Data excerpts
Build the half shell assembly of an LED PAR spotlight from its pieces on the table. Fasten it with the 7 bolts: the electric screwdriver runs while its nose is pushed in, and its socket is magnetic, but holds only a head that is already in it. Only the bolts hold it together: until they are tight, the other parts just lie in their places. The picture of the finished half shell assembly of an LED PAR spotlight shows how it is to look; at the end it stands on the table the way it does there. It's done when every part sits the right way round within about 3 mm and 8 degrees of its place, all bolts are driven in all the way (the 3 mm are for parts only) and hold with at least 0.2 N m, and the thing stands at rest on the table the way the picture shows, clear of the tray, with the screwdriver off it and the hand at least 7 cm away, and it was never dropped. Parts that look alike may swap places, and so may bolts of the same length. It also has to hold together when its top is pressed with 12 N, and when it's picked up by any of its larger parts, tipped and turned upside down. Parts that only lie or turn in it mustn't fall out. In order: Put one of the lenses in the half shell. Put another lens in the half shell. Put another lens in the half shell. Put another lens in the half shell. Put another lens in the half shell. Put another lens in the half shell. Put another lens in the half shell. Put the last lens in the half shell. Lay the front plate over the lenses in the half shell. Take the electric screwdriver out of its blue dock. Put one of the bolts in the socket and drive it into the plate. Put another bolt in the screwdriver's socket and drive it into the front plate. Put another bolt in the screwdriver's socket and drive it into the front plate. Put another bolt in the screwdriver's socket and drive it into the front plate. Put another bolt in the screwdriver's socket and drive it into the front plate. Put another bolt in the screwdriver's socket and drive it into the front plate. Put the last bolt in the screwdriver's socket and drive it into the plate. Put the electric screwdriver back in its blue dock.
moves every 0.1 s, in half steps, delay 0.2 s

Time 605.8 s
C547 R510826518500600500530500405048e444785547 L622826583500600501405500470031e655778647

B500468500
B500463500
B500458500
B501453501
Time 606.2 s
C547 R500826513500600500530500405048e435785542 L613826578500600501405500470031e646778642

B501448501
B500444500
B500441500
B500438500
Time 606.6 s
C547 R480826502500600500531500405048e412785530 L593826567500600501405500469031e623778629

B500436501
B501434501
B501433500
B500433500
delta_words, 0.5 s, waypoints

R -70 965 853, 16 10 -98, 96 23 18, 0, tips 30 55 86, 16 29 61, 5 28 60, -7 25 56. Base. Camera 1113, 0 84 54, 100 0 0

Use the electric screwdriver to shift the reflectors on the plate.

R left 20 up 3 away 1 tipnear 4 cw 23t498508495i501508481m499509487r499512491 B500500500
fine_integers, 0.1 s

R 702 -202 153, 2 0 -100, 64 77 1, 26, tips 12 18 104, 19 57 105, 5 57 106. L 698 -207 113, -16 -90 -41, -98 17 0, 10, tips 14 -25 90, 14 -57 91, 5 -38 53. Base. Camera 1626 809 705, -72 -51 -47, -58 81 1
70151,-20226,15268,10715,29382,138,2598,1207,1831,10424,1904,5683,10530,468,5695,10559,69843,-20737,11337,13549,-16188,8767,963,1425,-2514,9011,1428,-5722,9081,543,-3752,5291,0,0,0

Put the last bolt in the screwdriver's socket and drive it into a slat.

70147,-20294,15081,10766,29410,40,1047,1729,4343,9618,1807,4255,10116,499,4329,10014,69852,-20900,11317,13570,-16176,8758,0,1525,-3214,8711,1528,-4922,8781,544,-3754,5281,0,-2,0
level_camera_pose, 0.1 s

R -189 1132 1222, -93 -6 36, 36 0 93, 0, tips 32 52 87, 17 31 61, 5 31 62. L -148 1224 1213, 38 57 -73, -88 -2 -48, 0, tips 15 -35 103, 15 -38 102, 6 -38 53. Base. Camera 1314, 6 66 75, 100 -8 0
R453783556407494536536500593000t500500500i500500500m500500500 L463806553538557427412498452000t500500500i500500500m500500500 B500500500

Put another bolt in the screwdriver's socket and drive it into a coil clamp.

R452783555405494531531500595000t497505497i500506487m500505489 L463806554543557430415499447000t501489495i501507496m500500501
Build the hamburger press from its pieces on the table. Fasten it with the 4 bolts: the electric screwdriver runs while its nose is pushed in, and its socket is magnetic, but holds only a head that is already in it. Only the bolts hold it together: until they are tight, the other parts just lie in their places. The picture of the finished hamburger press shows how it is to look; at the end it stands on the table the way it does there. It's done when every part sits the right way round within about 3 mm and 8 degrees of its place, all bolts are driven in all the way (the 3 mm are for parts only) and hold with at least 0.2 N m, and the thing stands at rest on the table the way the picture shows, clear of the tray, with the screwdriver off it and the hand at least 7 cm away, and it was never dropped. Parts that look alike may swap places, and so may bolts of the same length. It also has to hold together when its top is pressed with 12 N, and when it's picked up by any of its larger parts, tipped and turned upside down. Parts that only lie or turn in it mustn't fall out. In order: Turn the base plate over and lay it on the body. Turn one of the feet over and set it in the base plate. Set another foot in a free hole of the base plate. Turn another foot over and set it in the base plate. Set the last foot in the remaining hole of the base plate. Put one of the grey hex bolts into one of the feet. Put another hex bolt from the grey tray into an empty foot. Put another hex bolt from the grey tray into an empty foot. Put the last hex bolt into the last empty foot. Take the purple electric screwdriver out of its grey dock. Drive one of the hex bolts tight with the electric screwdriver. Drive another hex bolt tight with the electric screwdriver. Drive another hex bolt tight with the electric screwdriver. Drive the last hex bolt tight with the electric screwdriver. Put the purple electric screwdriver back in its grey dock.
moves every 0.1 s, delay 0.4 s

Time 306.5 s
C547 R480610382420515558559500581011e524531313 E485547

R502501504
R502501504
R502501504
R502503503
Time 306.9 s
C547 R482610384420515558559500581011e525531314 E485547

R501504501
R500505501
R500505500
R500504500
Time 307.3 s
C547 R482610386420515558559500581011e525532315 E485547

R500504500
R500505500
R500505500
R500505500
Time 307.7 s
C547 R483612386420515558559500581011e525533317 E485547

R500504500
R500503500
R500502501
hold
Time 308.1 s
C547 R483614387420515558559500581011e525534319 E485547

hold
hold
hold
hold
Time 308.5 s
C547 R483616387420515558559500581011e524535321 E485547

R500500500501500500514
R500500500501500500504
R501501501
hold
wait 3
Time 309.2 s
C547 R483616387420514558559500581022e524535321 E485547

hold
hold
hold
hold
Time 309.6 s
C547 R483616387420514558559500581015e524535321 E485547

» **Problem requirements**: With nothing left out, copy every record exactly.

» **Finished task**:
Build the half shell assembly of an LED PAR spotlight from its pieces on the table. Fasten it with the 7 bolts: the electric screwdriver runs while its nose is pushed in, and its socket is magnetic, but holds only a head that is already in it. Only the bolts hold it together: until they are tight, the other parts just lie in their places. The picture of the finished half shell assembly of an LED PAR spotlight shows how it is to look; at the end it stands on the table the way it does there. It's done when every part sits the right way round within about 3 mm and 8 degrees of its place, all bolts are driven in all the way (the 3 mm are for parts only) and hold with at least 0.2 N m, and the thing stands at rest on the table the way the picture shows, clear of the tray, with the screwdriver off it and the hand at least 7 cm away, and it was never dropped. Parts that look alike may swap places, and so may bolts of the same length. It also has to hold together when its top is pressed with 12 N, and when it's picked up by any of its larger parts, tipped and turned upside down. Parts that only lie or turn in it mustn't fall out. In order: Put one of the lenses in the half shell. Put another lens in the half shell. Put another lens in the half shell. Put another lens in the half shell. Put another lens in the half shell. Put another lens in the half shell. Put another lens in the half shell. Put the last lens in the half shell. Lay the front plate over the lenses in the half shell. Take the electric screwdriver out of its blue dock. Put one of the bolts in the socket and drive it into the plate. Put another bolt in the screwdriver's socket and drive it into the front plate. Put another bolt in the screwdriver's socket and drive it into the front plate. Put another bolt in the screwdriver's socket and drive it into the front plate. Put another bolt in the screwdriver's socket and drive it into the front plate. Put another bolt in the screwdriver's socket and drive it into the front plate. Put the last bolt in the screwdriver's socket and drive it into the plate. Put the electric screwdriver back in its blue dock.
moves every 0.1 s, in half steps, delay 0.2 s

Time 605.8 s
C547 R510826518500600500530500405048e444785547 L622826583500600501405500470031e655778647

B500468500
B500463500
B500458500
B501453501
Time 606.2 s
C547 R500826513500600500530500405048e435785542 L613826578500600501405500470031e646778642

B501448501
B500444500
B500441500
B500438500
Time 606.6 s
C547 R480826502500600500531500405048e412785530 L593826567500600501405500469031e623778629

B500436501
B501434501
B501433500
B500433500
delta_words, 0.5 s, waypoints

R -70 965 853, 16 10 -98, 96 23 18, 0, tips 30 55 86, 16 29 61, 5 28 60, -7 25 56. Base. Camera 1113, 0 84 54, 100 0 0

Use the electric screwdriver to shift the reflectors on the plate.

R left 20 up 3 away 1 tipnear 4 cw 23t498508495i501508481m499509487r499512491 B500500500
fine_integers, 0.1 s

R 702 -202 153, 2 0 -100, 64 77 1, 26, tips 12 18 104, 19 57 105, 5 57 106. L 698 -207 113, -16 -90 -41, -98 17 0, 10, tips 14 -25 90, 14 -57 91, 5 -38 53. Base. Camera 1626 809 705, -72 -51 -47, -58 81 1
70151,-20226,15268,10715,29382,138,2598,1207,1831,10424,1904,5683,10530,468,5695,10559,69843,-20737,11337,13549,-16188,8767,963,1425,-2514,9011,1428,-5722,9081,543,-3752,5291,0,0,0

Put the last bolt in the screwdriver's socket and drive it into a slat.

70147,-20294,15081,10766,29410,40,1047,1729,4343,9618,1807,4255,10116,499,4329,10014,69852,-20900,11317,13570,-16176,8758,0,1525,-3214,8711,1528,-4922,8781,544,-3754,5281,0,-2,0
level_camera_pose, 0.1 s

R -189 1132 1222, -93 -6 36, 36 0 93, 0, tips 32 52 87, 17 31 61, 5 31 62. L -148 1224 1213, 38 57 -73, -88 -2 -48, 0, tips 15 -35 103, 15 -38 102, 6 -38 53. Base. Camera 1314, 6 66 75, 100 -8 0
R453783556407494536536500593000t500500500i500500500m500500500 L463806553538557427412498452000t500500500i500500500m500500500 B500500500

Put another bolt in the screwdriver's socket and drive it into a coil clamp.

R452783555405494531531500595000t497505497i500506487m500505489 L463806554543557430415499447000t501489495i501507496m500500501
Build the hamburger press from its pieces on the table. Fasten it with the 4 bolts: the electric screwdriver runs while its nose is pushed in, and its socket is magnetic, but holds only a head that is already in it. Only the bolts hold it together: until they are tight, the other parts just lie in their places. The picture of the finished hamburger press shows how it is to look; at the end it stands on the table the way it does there. It's done when every part sits the right way round within about 3 mm and 8 degrees of its place, all bolts are driven in all the way (the 3 mm are for parts only) and hold with at least 0.2 N m, and the thing stands at rest on the table the way the picture shows, clear of the tray, with the screwdriver off it and the hand at least 7 cm away, and it was never dropped. Parts that look alike may swap places, and so may bolts of the same length. It also has to hold together when its top is pressed with 12 N, and when it's picked up by any of its larger parts, tipped and turned upside down. Parts that only lie or turn in it mustn't fall out. In order: Turn the base plate over and lay it on the body. Turn one of the feet over and set it in the base plate. Set another foot in a free hole of the base plate. Turn another foot over and set it in the base plate. Set the last foot in the remaining hole of the base plate. Put one of the grey hex bolts into one of the feet. Put another hex bolt from the grey tray into an empty foot. Put another hex bolt from the grey tray into an empty foot. Put the last hex bolt into the last empty foot. Take the purple electric screwdriver out of its grey dock. Drive one of the hex bolts tight with the electric screwdriver. Drive another hex bolt tight with the electric screwdriver. Drive another hex bolt tight with the electric screwdriver. Drive the last hex bolt tight with the electric screwdriver. Put the purple electric screwdriver back in its grey dock.
moves every 0.1 s, delay 0.4 s

Time 306.5 s
C547 R480610382420515558559500581011e524531313 E485547

R502501504
R502501504
R502501504
R502503503
Time 306.9 s
C547 R482610384420515558559500581011e525531314 E485547

R501504501
R500505501
R500505500
R500504500
Time 307.3 s
C547 R482610386420515558559500581011e525532315 E485547

R500504500
R500505500
R500505500
R500505500
Time 307.7 s
C547 R483612386420515558559500581011e525533317 E485547

R500504500
R500503500
R500502501
hold
Time 308.1 s
C547 R483614387420515558559500581011e525534319 E485547

hold
hold
hold
hold
Time 308.5 s
C547 R483616387420515558559500581011e524535321 E485547

R500500500501500500514
R500500500501500500504
R501501501
hold
wait 3
Time 309.2 s
C547 R483616387420514558559500581022e524535321 E485547

hold
hold
hold
hold
Time 309.6 s
C547 R483616387420514558559500581015e524535321 E485547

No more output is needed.